Muslim generosity often strikes many a traveller as being misplaced. Among
the singularities noted by a foreigner in Cairo, Volney mentions the large
number of hideous dogs wandering in the streets and the kites hovering
over houses, uttering mournful noises. He points out that Muslims kill
neither, though both dogs and kites are supposed to be impure. On the
contrary, devout Muslims establish bread and water foundations for dogs.
Thevenot also observes that the charity of the Turks extends to animals
and birds. On market days many people buy birds which they soon set free.
Thevenot noted persons who leave enormous wealth to feed cats and dogs.
They even give money to bakers or butchers for this charitable purpose.
Tournefort says it is a fact that in Istanbul (Constantinople) people are
eager to execute the wishes of the donors by distributing food to animals
in public squares. Benevolence was a form of charity which was commended
by the Prophet as the first of all virtues; a benevolence which, indeed,
is extended to all animals.

Islamic Faith as Source of humanity

From these above instances, it is argued that the Islamic society is far
from deserving the dark image it has been too long painted. The Muslims,
of course, are no super-humans. Many amongst them accomplish terrible
deeds against others, their own, and even to themselves. Most
importantly, the goodness of Muslims as an entity has nothing to do with
the fact that Muslims as individuals are better than others. Far from it;
they are as good and as bad as anybody else. The difference is the faith
itself, its laws and rules, and the changes it makes within individuals
and society, especially when such a faith, and its fundamental law, the
shari'a, an often demonised concept, work. Of course it is easy to pick
on an individual case of strict application of the Shari'a ignoring its
wider positive impact. It is indeed, the shari'a, which insists on the
protection of others including the Christians, the Jews, and others who
live under an Islamic state; so condemning as invalid the whims of any
ruler or individuals. Indeed, any Muslim true to his faith by following
the Shari'a has absolutely no excuse for hurting anyone of a different
faith who had not harmed him; or sought to harm him.

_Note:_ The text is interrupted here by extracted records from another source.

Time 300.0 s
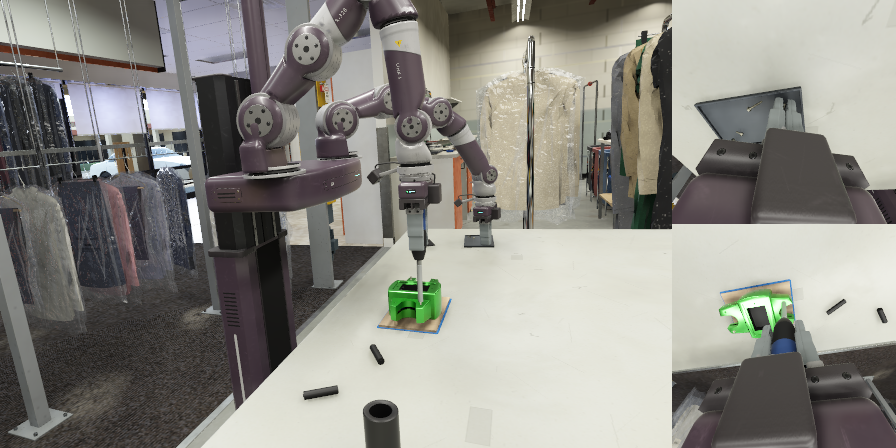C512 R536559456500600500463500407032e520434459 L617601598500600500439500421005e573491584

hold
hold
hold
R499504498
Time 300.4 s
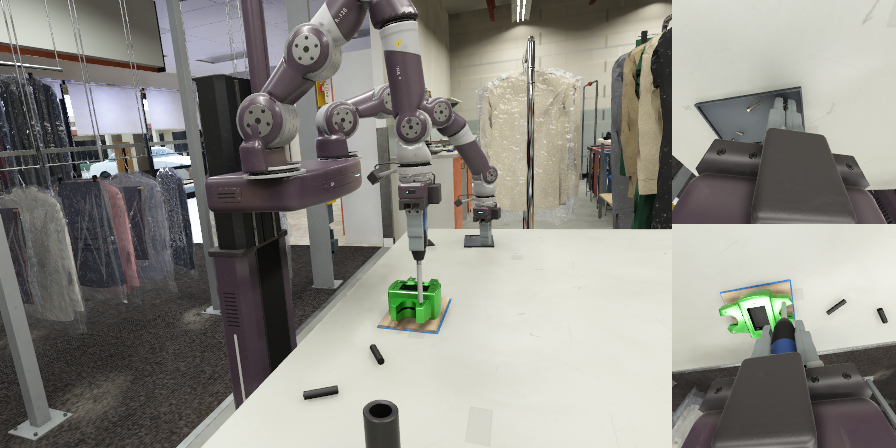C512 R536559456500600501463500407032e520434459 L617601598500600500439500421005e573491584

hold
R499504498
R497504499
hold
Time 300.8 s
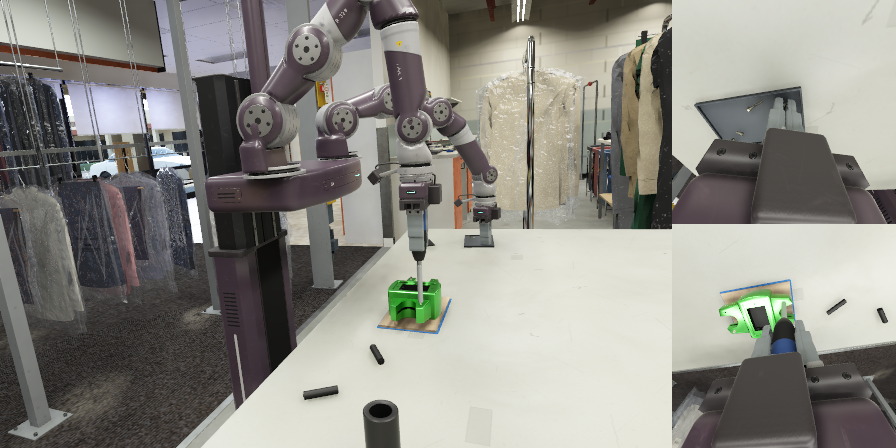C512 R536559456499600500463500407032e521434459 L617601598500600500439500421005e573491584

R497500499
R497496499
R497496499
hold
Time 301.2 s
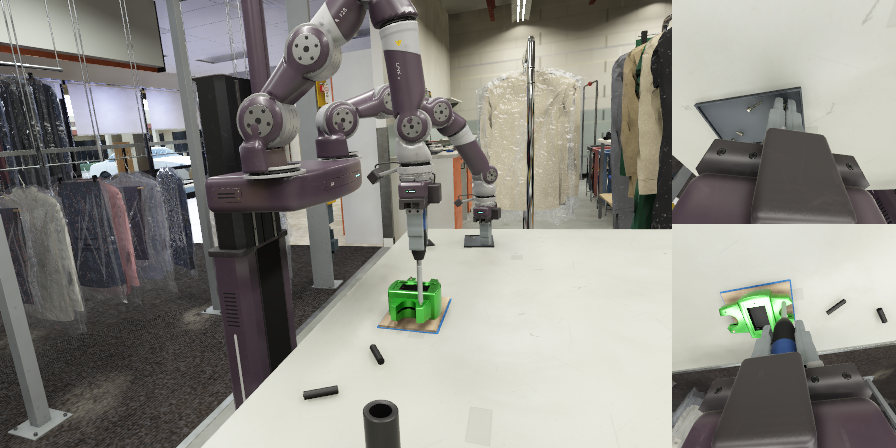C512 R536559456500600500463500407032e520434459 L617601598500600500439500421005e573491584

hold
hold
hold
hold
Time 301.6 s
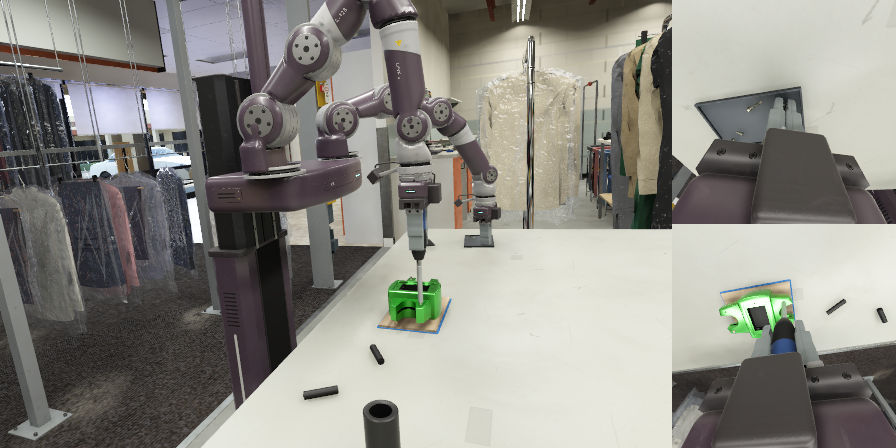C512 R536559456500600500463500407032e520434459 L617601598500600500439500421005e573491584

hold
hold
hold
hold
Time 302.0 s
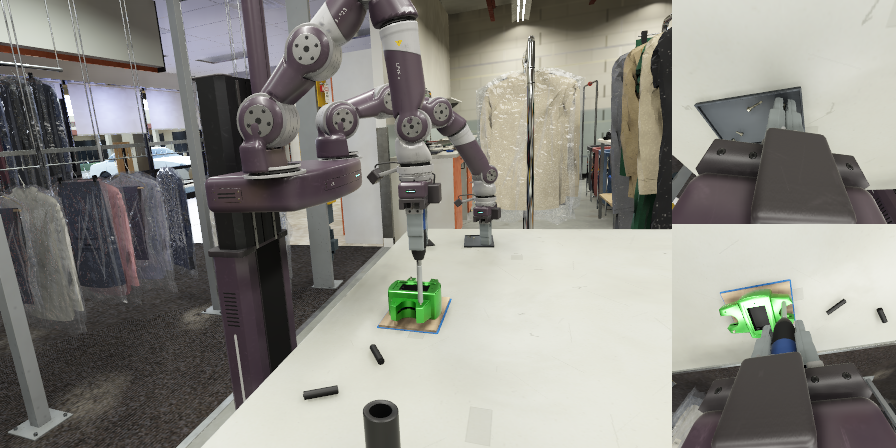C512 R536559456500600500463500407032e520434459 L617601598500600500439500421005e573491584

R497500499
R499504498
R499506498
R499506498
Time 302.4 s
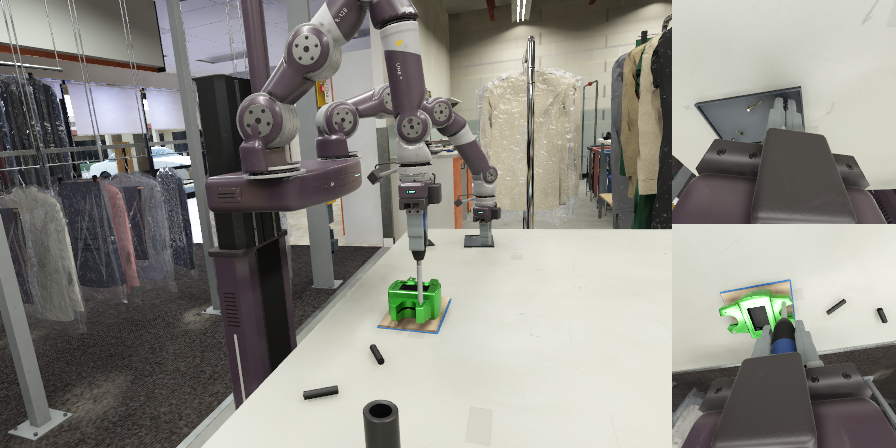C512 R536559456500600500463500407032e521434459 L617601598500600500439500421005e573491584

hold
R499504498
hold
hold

Furthermore, it is Islam, faith alone, that changed people for the better
as is here well expressed by a few illustrations. Thus, when the
Abyssinian king asked them about the new religion, Jaafar, cousin of the
Prophet (PBUH) answered:

"We were plunged in the dark meanders of ignorance and barbarism; we
adored idols; we ate animals that had died of themselves; we committed
hateful things; we wounded the love of our own relations, and violated
the laws of hospitality. Ruled by our passions, we only recognised the
law of the strongest, until God has chosen a man from our race,
illustrious by his birth, for very long respected for his virtues. This
Prophet had taught us to profess the unity of God, to reject the
superstitions of our fathers, to despise Gods of stones and wood. He
commanded us to speak the truth, to be faithful to our trusts, to love
our relations, and to protect our guests, to flee vice, to be kind and
generous towards our parents and neighbours. He has forbidden us from
despoiling women's honour, and from robbing orphans. He recommended us
prayers, giving alms, and fasting. We have believed in his mission; we
have respected the laws and the morale that he brought us on behalf of
God."

Smith expands on this:

"The Dark Ages of Europe would have been doubly, nay trebly dark;
for the Arabs who alone by their arts and sciences, by their agriculture,
their philosophy, and their virtues, shone out amidst the universal gloom
of ignorance and crime.'

.. And it was the same changes Islam brought to others elsewhere. In
contact with Islam, every nation prospered as recognised by Forster, who
praised `the salutary moral influence of Islamism upon its "Negro"
proselytes." Smith

In Conclusion, if those leading the onslaught on Islam believe everything
will be better without the `darkness of Islam' as they put it, they can
be guaranteed, that without Islam, monsters will prevail.